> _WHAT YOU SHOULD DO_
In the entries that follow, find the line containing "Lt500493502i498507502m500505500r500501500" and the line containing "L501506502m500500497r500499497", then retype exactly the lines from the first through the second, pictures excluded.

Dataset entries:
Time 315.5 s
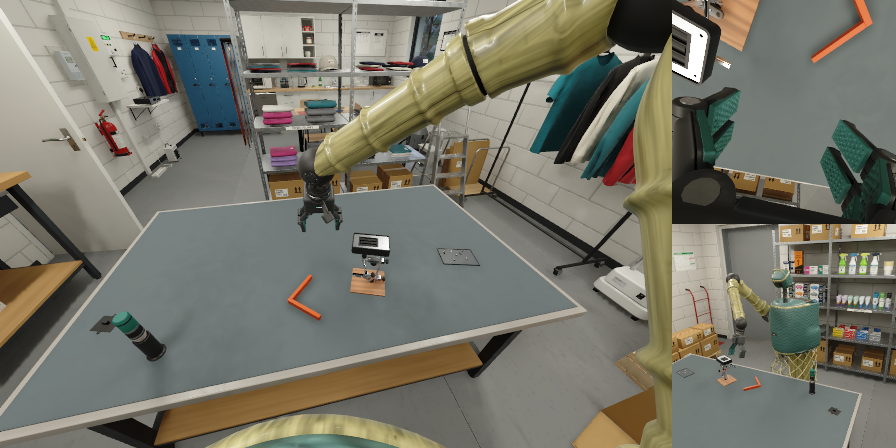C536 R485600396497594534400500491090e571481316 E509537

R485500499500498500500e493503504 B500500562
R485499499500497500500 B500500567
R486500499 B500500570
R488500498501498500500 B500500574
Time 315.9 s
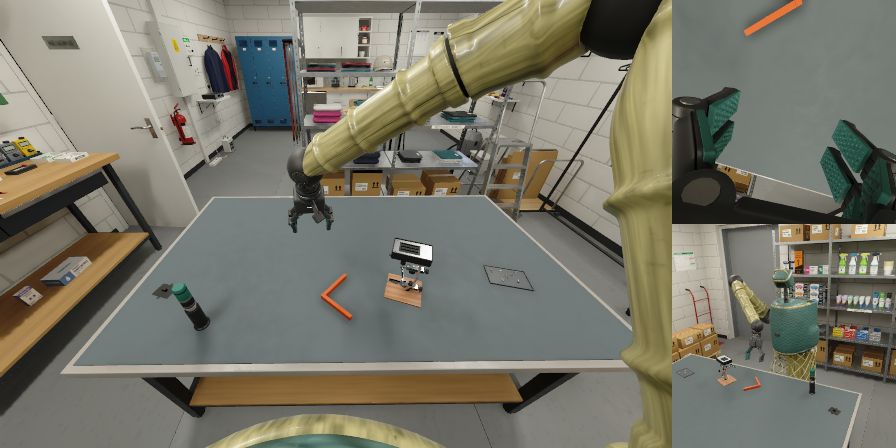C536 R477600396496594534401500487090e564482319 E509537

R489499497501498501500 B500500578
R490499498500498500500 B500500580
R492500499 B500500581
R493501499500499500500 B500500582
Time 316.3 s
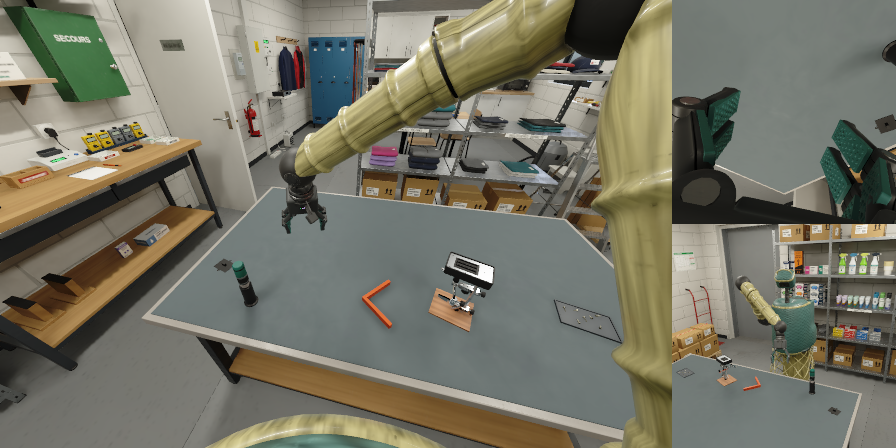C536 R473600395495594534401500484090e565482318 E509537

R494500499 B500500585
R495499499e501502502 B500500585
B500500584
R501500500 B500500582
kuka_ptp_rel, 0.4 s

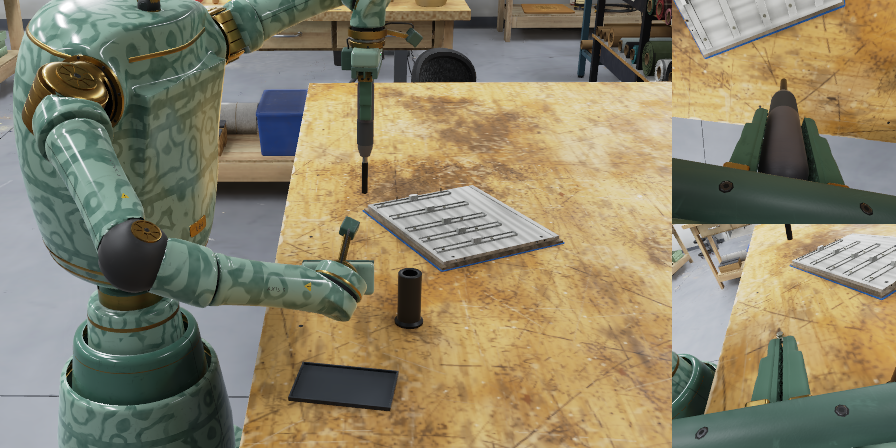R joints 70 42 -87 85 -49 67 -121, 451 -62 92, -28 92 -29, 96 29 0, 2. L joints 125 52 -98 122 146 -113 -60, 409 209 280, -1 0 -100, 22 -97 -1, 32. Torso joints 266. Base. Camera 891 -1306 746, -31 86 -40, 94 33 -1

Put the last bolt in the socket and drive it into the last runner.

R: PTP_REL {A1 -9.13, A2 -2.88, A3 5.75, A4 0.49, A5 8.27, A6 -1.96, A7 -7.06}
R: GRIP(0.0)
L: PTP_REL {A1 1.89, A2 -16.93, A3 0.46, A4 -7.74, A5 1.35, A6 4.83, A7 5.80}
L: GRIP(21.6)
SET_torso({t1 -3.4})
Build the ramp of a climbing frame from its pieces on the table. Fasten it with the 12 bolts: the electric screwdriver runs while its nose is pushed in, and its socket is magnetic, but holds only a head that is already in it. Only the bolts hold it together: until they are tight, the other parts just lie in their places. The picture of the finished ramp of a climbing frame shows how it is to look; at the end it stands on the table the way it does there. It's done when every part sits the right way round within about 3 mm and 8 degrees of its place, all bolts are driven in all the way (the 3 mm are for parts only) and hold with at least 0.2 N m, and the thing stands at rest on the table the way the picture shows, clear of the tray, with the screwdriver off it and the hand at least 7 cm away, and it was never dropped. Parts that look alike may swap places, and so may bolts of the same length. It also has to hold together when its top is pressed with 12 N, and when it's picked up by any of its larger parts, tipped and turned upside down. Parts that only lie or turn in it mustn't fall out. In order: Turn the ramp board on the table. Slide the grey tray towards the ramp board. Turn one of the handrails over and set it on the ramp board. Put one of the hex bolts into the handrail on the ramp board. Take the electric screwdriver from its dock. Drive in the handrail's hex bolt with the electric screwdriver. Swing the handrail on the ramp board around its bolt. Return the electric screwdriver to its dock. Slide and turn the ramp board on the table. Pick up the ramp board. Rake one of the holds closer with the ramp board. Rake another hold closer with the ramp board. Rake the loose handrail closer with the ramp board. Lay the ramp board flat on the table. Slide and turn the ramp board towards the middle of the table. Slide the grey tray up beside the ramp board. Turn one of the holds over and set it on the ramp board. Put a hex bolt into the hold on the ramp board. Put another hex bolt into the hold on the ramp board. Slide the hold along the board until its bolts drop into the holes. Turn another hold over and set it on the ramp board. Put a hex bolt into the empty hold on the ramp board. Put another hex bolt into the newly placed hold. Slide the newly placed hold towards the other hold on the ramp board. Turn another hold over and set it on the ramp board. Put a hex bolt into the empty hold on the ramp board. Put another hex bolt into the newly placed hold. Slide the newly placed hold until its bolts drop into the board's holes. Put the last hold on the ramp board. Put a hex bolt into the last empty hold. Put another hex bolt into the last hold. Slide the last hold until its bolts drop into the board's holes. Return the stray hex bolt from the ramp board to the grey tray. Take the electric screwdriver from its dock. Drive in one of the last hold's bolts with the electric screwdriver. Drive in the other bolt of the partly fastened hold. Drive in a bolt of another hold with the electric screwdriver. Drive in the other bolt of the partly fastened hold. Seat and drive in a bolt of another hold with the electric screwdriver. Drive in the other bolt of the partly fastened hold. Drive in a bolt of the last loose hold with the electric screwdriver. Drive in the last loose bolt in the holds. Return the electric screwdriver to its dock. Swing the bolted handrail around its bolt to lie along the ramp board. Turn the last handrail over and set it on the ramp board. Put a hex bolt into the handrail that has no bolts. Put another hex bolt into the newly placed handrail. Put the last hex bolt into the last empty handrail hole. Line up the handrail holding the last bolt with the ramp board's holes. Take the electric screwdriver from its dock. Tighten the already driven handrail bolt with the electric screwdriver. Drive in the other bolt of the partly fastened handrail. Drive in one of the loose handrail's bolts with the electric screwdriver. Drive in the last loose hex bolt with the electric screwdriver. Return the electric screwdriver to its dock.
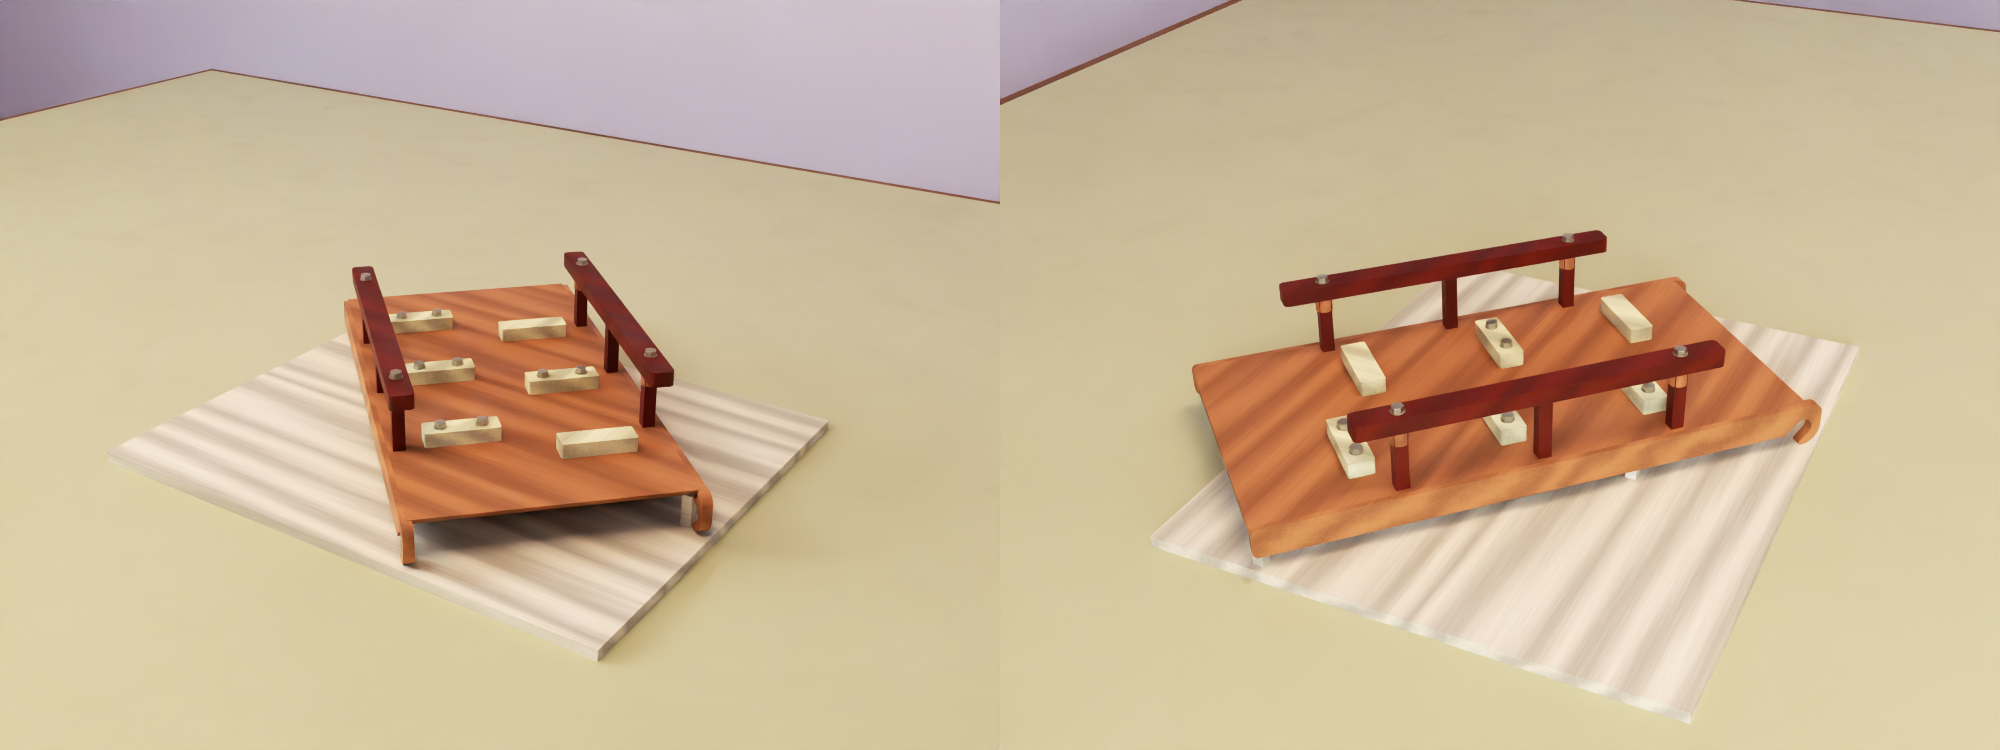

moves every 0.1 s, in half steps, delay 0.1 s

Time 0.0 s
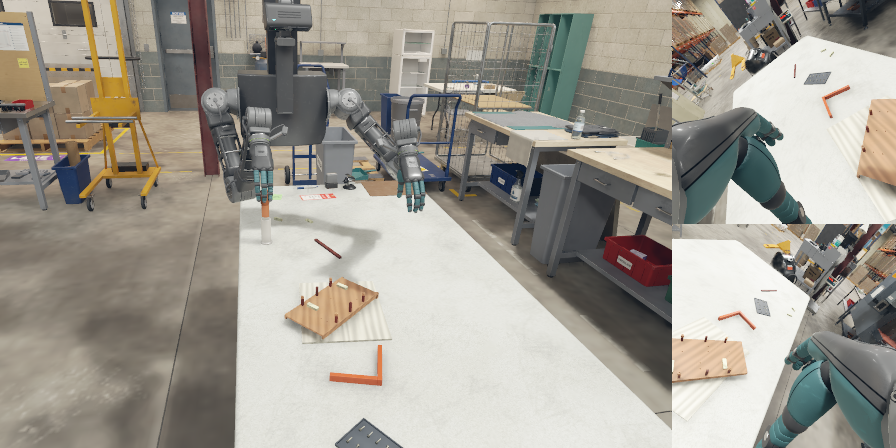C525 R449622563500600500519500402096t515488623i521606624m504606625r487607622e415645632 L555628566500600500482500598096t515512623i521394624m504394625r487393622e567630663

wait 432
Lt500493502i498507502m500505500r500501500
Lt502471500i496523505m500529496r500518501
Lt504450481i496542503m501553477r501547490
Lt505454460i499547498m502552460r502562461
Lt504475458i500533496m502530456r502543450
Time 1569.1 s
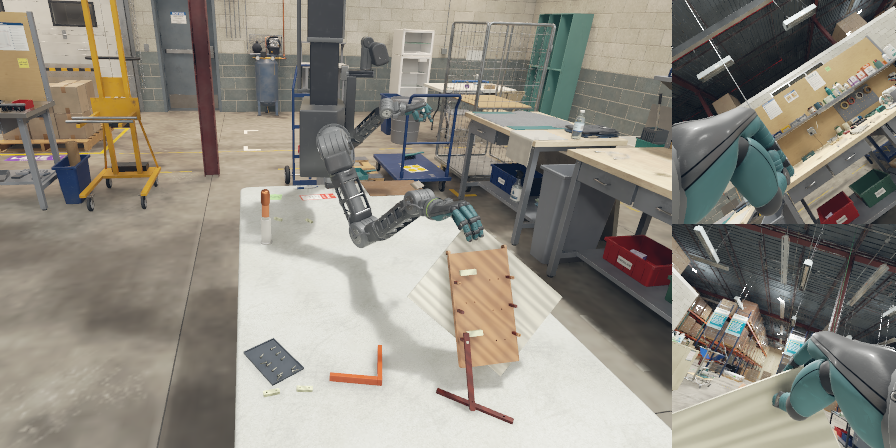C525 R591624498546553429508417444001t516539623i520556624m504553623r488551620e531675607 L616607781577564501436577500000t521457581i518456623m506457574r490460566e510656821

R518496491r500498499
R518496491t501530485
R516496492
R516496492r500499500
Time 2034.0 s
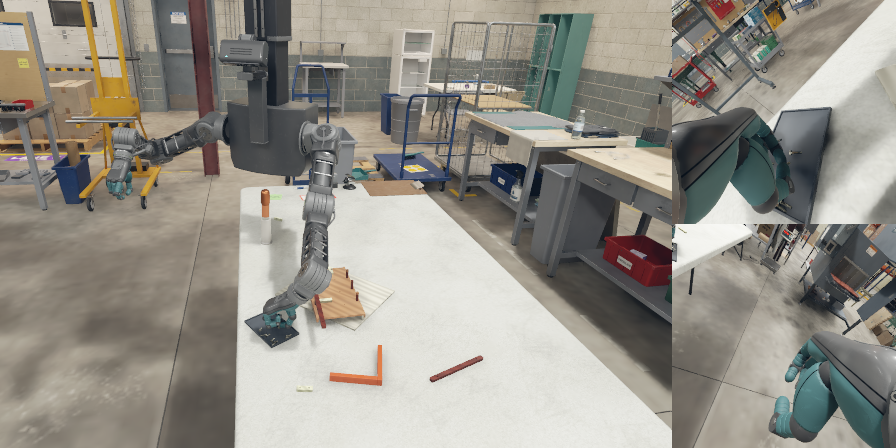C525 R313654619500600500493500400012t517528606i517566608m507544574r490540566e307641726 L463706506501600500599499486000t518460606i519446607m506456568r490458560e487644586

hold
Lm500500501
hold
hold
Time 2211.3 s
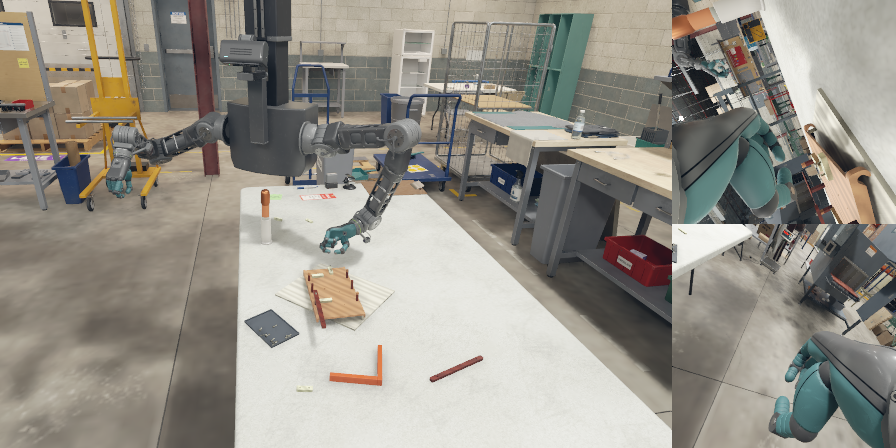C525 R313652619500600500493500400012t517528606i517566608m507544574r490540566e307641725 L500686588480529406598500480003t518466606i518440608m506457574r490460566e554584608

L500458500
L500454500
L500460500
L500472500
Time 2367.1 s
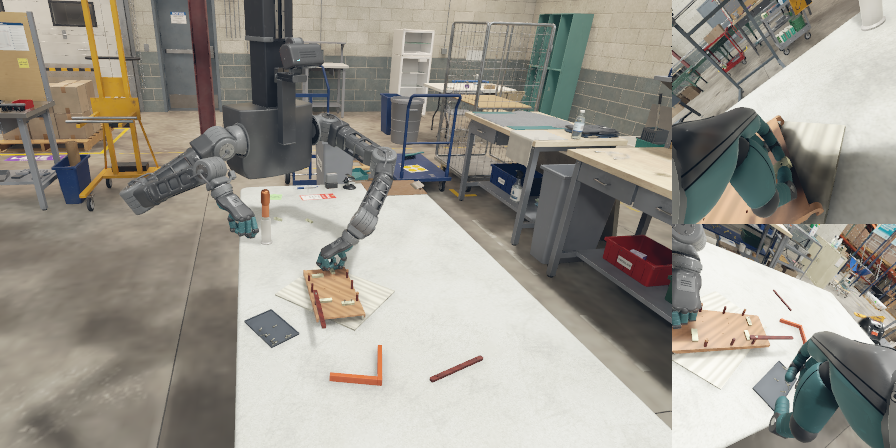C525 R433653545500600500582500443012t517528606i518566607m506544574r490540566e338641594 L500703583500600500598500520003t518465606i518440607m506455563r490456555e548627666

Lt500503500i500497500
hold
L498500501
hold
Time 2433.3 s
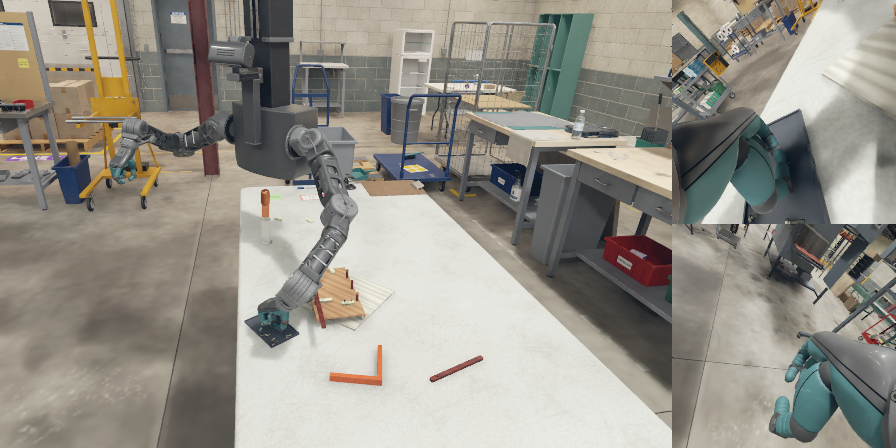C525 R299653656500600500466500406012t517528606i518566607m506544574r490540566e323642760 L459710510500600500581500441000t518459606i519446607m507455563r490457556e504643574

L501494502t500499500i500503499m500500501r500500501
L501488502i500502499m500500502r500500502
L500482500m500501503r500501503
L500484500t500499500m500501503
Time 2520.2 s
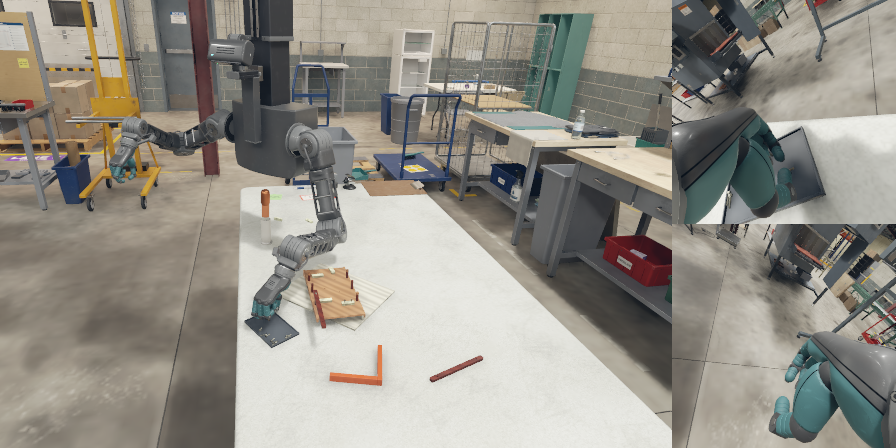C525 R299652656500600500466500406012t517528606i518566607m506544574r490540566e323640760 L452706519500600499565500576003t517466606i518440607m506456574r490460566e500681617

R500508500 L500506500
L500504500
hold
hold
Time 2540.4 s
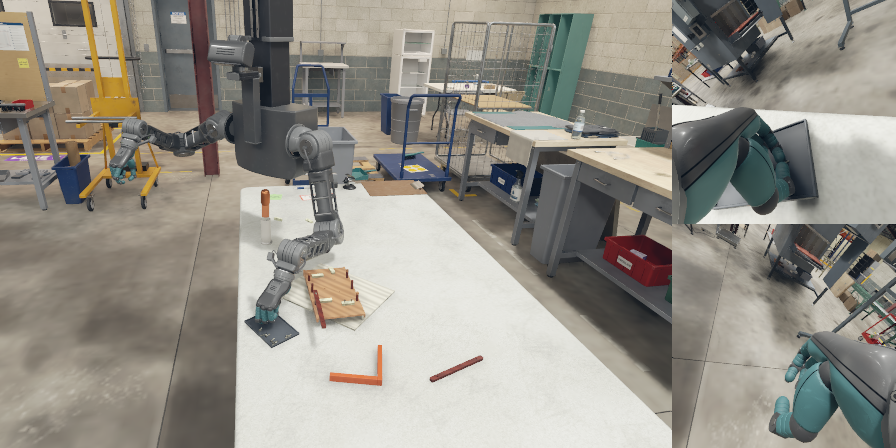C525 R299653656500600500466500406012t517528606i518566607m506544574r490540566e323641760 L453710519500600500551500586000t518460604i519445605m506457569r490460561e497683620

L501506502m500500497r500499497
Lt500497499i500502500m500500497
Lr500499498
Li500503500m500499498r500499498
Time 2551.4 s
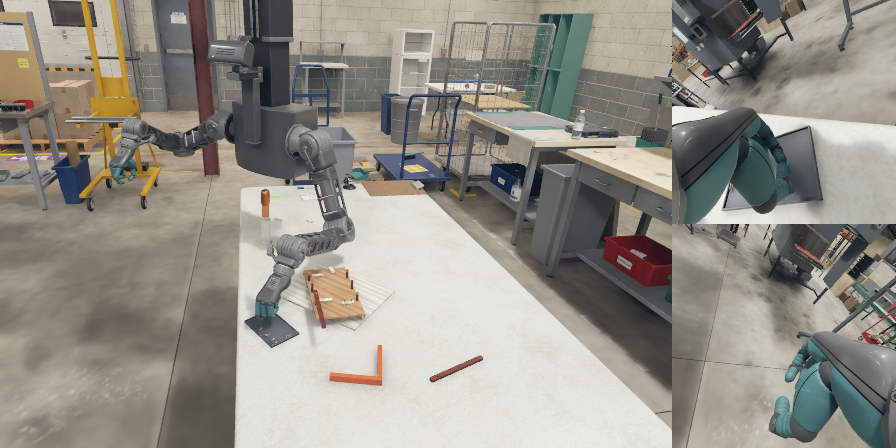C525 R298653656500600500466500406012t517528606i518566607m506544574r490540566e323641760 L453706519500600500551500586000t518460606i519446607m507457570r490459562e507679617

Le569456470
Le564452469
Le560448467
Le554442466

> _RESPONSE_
Lt500493502i498507502m500505500r500501500
Lt502471500i496523505m500529496r500518501
Lt504450481i496542503m501553477r501547490
Lt505454460i499547498m502552460r502562461
Lt504475458i500533496m502530456r502543450
Time 1569.1 s
C525 R591624498546553429508417444001t516539623i520556624m504553623r488551620e531675607 L616607781577564501436577500000t521457581i518456623m506457574r490460566e510656821

R518496491r500498499
R518496491t501530485
R516496492
R516496492r500499500
Time 2034.0 s
C525 R313654619500600500493500400012t517528606i517566608m507544574r490540566e307641726 L463706506501600500599499486000t518460606i519446607m506456568r490458560e487644586

hold
Lm500500501
hold
hold
Time 2211.3 s
C525 R313652619500600500493500400012t517528606i517566608m507544574r490540566e307641725 L500686588480529406598500480003t518466606i518440608m506457574r490460566e554584608

L500458500
L500454500
L500460500
L500472500
Time 2367.1 s
C525 R433653545500600500582500443012t517528606i518566607m506544574r490540566e338641594 L500703583500600500598500520003t518465606i518440607m506455563r490456555e548627666

Lt500503500i500497500
hold
L498500501
hold
Time 2433.3 s
C525 R299653656500600500466500406012t517528606i518566607m506544574r490540566e323642760 L459710510500600500581500441000t518459606i519446607m507455563r490457556e504643574

L501494502t500499500i500503499m500500501r500500501
L501488502i500502499m500500502r500500502
L500482500m500501503r500501503
L500484500t500499500m500501503
Time 2520.2 s
C525 R299652656500600500466500406012t517528606i518566607m506544574r490540566e323640760 L452706519500600499565500576003t517466606i518440607m506456574r490460566e500681617

R500508500 L500506500
L500504500
hold
hold
Time 2540.4 s
C525 R299653656500600500466500406012t517528606i518566607m506544574r490540566e323641760 L453710519500600500551500586000t518460604i519445605m506457569r490460561e497683620

L501506502m500500497r500499497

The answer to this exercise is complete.